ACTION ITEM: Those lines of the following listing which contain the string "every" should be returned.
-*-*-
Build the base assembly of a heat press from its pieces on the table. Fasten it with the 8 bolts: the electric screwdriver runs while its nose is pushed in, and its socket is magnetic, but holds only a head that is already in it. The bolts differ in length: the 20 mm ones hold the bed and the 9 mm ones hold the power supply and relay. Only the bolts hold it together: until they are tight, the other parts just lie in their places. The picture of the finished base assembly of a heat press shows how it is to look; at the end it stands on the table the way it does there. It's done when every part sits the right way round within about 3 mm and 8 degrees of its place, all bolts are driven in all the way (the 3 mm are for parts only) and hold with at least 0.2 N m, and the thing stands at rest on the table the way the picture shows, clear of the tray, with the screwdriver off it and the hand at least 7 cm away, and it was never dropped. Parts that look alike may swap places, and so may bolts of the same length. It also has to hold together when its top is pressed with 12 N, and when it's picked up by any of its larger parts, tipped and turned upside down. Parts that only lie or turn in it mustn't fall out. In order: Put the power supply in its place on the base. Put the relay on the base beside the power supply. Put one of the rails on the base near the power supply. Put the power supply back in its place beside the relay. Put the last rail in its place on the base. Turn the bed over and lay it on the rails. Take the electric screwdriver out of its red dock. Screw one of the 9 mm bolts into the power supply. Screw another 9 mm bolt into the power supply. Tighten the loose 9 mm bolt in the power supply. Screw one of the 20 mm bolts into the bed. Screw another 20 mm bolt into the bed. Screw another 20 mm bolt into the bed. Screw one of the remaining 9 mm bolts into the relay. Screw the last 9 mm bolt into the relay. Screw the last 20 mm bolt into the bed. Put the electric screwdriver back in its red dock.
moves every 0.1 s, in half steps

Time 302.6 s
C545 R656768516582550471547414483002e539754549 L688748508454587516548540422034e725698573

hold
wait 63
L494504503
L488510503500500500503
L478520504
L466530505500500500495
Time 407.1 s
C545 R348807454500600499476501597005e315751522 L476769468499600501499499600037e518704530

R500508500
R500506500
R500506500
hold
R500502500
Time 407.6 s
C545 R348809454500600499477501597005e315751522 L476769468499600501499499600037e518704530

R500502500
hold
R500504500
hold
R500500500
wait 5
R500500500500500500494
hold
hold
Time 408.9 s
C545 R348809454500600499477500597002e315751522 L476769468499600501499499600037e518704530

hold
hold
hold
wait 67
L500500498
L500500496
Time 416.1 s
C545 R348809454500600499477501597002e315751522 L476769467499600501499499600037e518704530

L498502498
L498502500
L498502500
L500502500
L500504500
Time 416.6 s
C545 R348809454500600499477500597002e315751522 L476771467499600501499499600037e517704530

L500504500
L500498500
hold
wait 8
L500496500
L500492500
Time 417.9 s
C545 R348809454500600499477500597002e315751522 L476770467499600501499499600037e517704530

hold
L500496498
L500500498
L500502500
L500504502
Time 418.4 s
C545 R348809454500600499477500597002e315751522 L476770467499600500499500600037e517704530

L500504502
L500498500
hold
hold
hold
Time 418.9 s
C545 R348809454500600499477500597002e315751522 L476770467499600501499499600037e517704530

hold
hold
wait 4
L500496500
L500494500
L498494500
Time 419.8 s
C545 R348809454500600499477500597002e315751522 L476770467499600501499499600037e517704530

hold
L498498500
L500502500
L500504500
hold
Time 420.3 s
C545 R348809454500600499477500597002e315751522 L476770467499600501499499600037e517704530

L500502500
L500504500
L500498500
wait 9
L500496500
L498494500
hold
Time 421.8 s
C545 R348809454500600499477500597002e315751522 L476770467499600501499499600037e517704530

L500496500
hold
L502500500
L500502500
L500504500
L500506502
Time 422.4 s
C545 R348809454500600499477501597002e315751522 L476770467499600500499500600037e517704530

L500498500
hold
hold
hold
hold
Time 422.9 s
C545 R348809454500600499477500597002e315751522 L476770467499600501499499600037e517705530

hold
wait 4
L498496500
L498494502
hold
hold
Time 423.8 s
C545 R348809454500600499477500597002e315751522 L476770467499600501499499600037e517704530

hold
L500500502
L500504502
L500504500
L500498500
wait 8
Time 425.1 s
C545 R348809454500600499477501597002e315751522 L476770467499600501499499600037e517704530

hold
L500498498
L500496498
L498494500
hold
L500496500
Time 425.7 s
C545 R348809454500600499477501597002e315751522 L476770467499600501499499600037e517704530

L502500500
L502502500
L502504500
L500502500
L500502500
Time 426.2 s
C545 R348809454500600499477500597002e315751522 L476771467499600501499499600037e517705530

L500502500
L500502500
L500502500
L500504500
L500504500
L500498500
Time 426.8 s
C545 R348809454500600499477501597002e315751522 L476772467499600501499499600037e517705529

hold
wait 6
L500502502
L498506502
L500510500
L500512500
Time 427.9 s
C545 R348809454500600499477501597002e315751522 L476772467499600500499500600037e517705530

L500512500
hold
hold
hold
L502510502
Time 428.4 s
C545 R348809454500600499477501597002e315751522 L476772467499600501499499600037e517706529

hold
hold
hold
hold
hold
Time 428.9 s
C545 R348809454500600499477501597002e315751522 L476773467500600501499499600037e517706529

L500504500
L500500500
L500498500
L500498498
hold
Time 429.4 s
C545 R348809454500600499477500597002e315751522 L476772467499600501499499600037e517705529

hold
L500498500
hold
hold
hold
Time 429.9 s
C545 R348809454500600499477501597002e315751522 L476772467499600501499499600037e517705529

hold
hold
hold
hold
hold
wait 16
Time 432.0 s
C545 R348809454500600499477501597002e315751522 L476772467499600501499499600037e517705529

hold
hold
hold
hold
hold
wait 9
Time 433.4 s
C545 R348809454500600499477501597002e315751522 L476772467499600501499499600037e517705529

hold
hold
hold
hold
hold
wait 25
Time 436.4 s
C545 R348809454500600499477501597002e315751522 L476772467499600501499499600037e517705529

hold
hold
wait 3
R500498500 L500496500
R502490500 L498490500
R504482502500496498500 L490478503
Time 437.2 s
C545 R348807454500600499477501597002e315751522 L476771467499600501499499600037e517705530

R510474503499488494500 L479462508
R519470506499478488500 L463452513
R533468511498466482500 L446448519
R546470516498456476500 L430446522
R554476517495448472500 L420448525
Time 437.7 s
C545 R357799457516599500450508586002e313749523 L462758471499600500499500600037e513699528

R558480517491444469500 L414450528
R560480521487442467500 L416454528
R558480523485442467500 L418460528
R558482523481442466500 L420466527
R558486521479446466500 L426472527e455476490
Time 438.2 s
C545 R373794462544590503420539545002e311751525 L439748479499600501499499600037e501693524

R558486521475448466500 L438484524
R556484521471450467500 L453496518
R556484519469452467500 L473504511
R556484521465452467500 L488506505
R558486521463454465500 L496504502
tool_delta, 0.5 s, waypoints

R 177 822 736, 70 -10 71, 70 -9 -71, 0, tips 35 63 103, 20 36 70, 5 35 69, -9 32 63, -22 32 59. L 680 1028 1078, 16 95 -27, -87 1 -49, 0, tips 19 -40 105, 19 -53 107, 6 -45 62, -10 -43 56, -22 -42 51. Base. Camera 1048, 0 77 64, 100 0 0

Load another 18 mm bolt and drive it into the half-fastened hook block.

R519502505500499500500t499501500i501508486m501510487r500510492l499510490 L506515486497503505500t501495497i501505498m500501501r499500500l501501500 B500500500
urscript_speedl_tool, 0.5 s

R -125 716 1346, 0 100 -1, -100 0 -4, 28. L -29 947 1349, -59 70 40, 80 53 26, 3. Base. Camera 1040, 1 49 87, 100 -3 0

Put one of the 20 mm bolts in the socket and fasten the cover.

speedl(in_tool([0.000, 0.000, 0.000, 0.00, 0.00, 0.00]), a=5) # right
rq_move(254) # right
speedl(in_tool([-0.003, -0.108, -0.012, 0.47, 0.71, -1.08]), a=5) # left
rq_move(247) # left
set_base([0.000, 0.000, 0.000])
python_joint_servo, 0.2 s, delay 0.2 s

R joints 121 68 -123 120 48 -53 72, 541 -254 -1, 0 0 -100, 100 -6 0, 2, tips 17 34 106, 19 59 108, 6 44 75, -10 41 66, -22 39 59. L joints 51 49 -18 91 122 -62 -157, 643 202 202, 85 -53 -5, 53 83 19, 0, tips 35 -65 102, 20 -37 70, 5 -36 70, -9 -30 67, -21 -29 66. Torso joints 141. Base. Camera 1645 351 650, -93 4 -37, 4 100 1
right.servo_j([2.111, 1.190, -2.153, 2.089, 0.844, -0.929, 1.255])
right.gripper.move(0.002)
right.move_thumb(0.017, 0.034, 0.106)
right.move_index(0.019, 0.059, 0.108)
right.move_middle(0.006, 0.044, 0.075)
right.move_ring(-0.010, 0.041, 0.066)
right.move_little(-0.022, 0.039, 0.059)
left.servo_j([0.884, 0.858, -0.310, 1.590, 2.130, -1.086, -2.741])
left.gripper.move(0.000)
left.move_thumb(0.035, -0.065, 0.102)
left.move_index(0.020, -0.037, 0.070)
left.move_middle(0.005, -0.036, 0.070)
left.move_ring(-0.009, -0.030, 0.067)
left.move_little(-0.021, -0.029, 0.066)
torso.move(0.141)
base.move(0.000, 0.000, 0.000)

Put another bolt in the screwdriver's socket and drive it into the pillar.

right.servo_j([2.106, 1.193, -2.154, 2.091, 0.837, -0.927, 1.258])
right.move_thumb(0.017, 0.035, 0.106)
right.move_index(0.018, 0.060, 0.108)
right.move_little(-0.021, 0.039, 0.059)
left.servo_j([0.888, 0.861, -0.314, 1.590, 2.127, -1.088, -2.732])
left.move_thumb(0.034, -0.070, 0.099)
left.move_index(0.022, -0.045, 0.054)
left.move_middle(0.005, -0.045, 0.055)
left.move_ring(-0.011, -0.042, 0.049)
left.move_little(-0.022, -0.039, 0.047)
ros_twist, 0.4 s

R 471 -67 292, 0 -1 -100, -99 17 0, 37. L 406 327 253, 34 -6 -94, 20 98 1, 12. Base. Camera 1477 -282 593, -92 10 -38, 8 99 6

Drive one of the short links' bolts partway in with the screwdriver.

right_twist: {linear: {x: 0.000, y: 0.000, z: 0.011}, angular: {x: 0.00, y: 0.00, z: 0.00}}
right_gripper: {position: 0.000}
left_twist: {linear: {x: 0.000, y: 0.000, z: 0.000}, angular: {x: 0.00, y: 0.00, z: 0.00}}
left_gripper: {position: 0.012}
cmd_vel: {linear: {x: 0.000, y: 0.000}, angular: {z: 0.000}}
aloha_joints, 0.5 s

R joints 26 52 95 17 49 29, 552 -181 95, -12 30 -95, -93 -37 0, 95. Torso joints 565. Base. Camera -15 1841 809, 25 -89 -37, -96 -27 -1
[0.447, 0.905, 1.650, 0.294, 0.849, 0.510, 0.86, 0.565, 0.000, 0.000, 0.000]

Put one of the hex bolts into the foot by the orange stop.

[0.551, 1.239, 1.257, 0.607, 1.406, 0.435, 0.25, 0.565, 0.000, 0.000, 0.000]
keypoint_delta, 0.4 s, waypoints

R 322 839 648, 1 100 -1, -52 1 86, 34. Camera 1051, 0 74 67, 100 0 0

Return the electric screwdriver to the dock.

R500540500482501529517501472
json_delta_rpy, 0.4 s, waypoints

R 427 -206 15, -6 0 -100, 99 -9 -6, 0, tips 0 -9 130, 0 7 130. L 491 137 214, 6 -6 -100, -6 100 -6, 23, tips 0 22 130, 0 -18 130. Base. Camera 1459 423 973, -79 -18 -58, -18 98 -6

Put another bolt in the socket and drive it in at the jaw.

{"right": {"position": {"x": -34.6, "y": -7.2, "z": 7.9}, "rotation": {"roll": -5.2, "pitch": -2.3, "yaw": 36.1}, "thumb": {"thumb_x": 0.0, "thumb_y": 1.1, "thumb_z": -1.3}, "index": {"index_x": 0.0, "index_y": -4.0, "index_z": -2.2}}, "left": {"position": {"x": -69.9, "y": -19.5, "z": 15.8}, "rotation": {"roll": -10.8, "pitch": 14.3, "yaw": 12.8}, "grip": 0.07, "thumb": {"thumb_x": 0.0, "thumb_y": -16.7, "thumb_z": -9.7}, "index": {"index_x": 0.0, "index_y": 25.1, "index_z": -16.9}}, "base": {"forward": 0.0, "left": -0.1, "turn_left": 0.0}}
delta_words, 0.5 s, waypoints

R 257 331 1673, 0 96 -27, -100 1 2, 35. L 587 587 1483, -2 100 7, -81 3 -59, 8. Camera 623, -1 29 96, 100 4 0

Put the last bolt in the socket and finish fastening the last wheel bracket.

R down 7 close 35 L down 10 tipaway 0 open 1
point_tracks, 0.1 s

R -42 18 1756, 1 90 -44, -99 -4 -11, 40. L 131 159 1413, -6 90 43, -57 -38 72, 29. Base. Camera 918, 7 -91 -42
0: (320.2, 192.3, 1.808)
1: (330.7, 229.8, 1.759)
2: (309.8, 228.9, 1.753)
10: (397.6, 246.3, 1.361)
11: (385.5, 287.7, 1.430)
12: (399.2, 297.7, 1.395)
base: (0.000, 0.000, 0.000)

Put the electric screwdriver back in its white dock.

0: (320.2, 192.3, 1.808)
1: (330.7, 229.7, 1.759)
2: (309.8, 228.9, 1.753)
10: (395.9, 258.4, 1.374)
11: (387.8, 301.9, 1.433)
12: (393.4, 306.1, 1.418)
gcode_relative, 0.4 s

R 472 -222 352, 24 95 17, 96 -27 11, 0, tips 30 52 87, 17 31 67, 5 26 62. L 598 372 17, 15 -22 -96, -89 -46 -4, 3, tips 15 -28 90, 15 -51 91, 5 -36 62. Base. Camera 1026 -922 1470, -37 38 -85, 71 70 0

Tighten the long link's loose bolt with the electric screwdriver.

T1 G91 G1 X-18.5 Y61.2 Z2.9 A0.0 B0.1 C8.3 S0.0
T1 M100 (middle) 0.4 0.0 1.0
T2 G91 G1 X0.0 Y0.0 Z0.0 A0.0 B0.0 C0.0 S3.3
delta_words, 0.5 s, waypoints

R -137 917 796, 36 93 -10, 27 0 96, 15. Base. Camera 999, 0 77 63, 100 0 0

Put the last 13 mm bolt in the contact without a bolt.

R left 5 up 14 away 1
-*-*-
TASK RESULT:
Build the base assembly of a heat press from its pieces on the table. Fasten it with the 8 bolts: the electric screwdriver runs while its nose is pushed in, and its socket is magnetic, but holds only a head that is already in it. The bolts differ in length: the 20 mm ones hold the bed and the 9 mm ones hold the power supply and relay. Only the bolts hold it together: until they are tight, the other parts just lie in their places. The picture of the finished base assembly of a heat press shows how it is to look; at the end it stands on the table the way it does there. It's done when every part sits the right way round within about 3 mm and 8 degrees of its place, all bolts are driven in all the way (the 3 mm are for parts only) and hold with at least 0.2 N m, and the thing stands at rest on the table the way the picture shows, clear of the tray, with the screwdriver off it and the hand at least 7 cm away, and it was never dropped. Parts that look alike may swap places, and so may bolts of the same length. It also has to hold together when its top is pressed with 12 N, and when it's picked up by any of its larger parts, tipped and turned upside down. Parts that only lie or turn in it mustn't fall out. In order: Put the power supply in its place on the base. Put the relay on the base beside the power supply. Put one of the rails on the base near the power supply. Put the power supply back in its place beside the relay. Put the last rail in its place on the base. Turn the bed over and lay it on the rails. Take the electric screwdriver out of its red dock. Screw one of the 9 mm bolts into the power supply. Screw another 9 mm bolt into the power supply. Tighten the loose 9 mm bolt in the power supply. Screw one of the 20 mm bolts into the bed. Screw another 20 mm bolt into the bed. Screw another 20 mm bolt into the bed. Screw one of the remaining 9 mm bolts into the relay. Screw the last 9 mm bolt into the relay. Screw the last 20 mm bolt into the bed. Put the electric screwdriver back in its red dock.
moves every 0.1 s, in half steps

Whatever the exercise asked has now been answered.